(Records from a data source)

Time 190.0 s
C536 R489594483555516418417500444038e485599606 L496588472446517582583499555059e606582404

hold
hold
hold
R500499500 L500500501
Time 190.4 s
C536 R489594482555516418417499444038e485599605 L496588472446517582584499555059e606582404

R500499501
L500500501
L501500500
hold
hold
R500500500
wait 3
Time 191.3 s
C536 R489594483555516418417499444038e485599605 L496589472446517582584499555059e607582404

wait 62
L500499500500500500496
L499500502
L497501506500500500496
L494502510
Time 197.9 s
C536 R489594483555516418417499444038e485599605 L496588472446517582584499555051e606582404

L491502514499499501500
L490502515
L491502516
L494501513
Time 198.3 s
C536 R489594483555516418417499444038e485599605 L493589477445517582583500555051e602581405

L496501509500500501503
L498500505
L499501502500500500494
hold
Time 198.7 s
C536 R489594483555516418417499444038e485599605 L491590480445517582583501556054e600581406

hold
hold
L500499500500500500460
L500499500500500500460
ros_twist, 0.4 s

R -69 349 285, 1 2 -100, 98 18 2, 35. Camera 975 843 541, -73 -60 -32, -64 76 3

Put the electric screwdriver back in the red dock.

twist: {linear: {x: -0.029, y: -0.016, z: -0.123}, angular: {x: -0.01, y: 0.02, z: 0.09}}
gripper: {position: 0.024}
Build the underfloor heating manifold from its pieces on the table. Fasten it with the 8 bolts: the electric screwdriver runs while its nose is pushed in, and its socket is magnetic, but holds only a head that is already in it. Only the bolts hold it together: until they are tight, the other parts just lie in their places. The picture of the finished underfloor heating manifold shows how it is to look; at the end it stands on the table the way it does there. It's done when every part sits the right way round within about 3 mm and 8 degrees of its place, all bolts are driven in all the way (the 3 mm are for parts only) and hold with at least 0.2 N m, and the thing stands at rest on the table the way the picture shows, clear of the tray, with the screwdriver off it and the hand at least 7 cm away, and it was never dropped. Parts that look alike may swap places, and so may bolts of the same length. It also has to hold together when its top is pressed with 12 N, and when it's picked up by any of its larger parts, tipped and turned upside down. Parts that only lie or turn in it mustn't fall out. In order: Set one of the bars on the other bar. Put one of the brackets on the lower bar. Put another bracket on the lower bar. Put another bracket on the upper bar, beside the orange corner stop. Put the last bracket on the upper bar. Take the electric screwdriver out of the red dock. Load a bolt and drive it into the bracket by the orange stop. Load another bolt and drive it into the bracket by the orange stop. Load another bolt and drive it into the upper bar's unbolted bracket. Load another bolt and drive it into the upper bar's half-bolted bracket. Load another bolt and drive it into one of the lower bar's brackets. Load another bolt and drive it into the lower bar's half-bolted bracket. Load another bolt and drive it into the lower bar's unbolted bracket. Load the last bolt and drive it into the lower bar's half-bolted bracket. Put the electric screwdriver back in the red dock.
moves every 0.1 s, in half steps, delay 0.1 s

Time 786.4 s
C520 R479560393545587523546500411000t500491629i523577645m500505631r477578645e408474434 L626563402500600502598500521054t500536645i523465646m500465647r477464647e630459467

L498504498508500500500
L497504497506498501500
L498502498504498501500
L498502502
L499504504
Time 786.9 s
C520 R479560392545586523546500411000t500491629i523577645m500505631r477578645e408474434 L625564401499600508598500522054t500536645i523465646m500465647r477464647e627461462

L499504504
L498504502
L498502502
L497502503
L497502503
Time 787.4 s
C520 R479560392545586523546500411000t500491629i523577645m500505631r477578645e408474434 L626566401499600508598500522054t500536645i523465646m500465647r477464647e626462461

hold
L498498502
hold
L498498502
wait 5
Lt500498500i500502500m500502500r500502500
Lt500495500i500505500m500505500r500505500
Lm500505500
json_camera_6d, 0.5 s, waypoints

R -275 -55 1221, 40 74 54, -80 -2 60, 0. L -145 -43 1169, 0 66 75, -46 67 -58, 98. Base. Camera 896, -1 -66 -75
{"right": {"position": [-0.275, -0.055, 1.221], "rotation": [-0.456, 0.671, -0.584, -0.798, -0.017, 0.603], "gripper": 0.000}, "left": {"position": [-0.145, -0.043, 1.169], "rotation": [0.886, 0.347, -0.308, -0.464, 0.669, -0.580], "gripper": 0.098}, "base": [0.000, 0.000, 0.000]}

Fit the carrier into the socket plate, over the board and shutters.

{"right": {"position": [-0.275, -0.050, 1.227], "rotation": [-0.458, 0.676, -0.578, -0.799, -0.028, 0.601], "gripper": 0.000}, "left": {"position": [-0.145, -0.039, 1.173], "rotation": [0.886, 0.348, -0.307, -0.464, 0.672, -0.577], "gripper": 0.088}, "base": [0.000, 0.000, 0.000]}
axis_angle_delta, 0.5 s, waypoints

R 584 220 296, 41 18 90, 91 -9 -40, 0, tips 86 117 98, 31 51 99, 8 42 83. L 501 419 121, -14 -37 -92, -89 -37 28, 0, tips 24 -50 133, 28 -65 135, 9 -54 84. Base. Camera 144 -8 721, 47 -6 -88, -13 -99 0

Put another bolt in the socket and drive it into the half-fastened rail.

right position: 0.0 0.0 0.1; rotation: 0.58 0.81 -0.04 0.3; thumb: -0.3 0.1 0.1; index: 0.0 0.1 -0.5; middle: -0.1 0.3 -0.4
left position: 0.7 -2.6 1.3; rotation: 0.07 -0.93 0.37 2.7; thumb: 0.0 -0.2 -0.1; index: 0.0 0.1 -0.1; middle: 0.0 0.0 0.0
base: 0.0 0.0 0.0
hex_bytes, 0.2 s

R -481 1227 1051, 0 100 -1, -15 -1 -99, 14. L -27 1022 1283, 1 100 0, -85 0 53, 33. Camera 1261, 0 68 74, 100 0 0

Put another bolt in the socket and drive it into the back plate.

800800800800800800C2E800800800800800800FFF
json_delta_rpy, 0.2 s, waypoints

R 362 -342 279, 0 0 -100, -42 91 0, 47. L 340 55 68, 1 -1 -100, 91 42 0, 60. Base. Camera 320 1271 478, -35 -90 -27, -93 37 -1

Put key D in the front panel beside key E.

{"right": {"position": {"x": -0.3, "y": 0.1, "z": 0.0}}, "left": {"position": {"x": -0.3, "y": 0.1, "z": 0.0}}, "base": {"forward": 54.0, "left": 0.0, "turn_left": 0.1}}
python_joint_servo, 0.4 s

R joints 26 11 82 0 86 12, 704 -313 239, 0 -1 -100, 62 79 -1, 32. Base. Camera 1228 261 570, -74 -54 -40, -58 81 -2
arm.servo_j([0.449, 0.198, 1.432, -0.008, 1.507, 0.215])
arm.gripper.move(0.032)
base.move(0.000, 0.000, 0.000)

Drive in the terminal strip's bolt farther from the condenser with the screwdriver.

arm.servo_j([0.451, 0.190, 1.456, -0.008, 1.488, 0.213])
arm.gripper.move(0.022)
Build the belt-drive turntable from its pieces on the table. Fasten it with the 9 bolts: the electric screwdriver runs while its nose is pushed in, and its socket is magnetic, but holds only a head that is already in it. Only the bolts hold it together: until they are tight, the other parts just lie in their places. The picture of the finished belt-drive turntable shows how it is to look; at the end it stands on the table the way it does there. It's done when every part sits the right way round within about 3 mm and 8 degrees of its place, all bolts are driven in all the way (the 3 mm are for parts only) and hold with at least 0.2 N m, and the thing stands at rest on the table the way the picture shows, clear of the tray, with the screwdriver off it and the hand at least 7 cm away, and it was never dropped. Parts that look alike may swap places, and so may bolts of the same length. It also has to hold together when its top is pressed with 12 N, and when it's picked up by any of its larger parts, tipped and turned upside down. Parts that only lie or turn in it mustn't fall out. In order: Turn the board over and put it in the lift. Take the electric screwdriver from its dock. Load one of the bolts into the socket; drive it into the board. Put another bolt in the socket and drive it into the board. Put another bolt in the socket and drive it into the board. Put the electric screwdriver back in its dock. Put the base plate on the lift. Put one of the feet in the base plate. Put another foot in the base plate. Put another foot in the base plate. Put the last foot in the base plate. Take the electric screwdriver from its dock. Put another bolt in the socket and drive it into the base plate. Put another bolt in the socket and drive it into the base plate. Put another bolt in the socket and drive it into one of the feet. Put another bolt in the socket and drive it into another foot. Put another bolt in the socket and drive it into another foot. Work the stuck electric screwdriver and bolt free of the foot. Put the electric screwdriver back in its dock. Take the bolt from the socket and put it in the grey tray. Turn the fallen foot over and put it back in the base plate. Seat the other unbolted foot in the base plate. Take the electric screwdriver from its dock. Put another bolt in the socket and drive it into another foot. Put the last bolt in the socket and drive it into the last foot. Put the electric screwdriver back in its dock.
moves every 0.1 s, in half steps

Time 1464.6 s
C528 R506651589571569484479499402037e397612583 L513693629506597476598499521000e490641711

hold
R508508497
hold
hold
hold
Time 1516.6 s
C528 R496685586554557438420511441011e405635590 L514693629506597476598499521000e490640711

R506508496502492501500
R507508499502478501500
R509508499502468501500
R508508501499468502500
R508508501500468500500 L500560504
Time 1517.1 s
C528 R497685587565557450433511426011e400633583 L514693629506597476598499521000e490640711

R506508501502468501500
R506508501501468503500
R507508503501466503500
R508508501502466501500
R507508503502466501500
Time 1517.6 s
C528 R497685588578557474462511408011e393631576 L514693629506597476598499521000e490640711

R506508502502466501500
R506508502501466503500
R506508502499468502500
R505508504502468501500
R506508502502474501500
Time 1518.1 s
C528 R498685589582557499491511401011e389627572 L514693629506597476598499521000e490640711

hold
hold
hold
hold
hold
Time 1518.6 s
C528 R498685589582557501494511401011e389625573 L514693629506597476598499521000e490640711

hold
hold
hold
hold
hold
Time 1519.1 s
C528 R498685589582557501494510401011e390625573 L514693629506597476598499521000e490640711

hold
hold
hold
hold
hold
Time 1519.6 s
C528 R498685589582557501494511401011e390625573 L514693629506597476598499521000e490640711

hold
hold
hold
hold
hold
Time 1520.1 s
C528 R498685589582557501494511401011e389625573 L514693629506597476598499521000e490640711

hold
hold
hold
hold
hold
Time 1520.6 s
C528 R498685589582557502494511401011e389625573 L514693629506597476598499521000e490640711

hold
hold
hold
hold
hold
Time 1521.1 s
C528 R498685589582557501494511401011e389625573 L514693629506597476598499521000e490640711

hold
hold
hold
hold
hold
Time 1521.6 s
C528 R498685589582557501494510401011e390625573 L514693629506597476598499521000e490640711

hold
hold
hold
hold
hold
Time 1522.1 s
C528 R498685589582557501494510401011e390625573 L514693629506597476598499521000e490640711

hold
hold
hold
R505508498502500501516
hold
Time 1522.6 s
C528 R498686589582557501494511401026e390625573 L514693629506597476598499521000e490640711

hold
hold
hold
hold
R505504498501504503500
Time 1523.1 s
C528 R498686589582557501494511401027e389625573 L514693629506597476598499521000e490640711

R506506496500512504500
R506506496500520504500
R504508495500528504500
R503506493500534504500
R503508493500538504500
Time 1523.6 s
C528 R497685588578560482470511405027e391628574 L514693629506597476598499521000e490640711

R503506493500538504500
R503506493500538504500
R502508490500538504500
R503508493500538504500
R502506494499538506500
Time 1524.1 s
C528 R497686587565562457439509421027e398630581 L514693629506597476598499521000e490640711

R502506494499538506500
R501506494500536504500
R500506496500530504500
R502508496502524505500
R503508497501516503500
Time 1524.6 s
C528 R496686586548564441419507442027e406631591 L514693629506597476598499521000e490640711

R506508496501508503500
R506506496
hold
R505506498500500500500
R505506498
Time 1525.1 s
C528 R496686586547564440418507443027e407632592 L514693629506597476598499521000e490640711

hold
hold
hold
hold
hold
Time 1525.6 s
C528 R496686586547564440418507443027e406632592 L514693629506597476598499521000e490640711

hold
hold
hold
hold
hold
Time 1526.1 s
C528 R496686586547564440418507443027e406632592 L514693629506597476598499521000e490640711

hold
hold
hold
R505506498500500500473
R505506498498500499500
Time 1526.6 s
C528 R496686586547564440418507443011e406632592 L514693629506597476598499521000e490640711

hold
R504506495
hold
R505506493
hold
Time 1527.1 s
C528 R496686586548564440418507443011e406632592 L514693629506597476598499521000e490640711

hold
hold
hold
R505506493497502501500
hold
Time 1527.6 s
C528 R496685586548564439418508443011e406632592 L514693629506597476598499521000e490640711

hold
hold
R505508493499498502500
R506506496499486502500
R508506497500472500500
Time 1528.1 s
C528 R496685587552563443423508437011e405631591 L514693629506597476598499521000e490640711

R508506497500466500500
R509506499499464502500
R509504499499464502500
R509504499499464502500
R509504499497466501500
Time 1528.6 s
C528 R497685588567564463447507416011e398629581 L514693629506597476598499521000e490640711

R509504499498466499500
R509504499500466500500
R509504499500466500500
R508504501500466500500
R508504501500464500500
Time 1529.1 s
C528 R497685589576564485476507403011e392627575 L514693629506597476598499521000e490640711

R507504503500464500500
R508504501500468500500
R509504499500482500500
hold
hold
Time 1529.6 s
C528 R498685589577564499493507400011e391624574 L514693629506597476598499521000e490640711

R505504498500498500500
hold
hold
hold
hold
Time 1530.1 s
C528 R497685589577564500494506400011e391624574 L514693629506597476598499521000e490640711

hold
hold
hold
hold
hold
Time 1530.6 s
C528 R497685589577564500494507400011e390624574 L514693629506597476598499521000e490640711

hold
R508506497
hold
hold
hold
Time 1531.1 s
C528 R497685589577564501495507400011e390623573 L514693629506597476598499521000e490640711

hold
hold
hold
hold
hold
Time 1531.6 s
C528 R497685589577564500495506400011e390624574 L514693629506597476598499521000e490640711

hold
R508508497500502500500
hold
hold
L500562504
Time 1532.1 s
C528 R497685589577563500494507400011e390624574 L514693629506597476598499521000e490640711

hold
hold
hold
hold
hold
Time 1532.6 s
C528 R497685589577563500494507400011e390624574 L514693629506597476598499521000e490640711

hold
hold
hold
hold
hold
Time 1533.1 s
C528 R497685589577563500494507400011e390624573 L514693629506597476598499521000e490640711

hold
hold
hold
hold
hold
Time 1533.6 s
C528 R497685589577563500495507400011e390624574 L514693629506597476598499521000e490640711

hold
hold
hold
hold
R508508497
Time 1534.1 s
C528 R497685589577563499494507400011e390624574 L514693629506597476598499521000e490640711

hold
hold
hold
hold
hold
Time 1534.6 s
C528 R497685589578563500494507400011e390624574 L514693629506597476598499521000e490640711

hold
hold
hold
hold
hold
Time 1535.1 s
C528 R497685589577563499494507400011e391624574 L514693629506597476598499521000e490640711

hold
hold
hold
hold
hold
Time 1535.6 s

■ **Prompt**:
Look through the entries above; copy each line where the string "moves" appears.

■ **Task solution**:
moves every 0.1 s, in half steps, delay 0.1 s
moves every 0.1 s, in half steps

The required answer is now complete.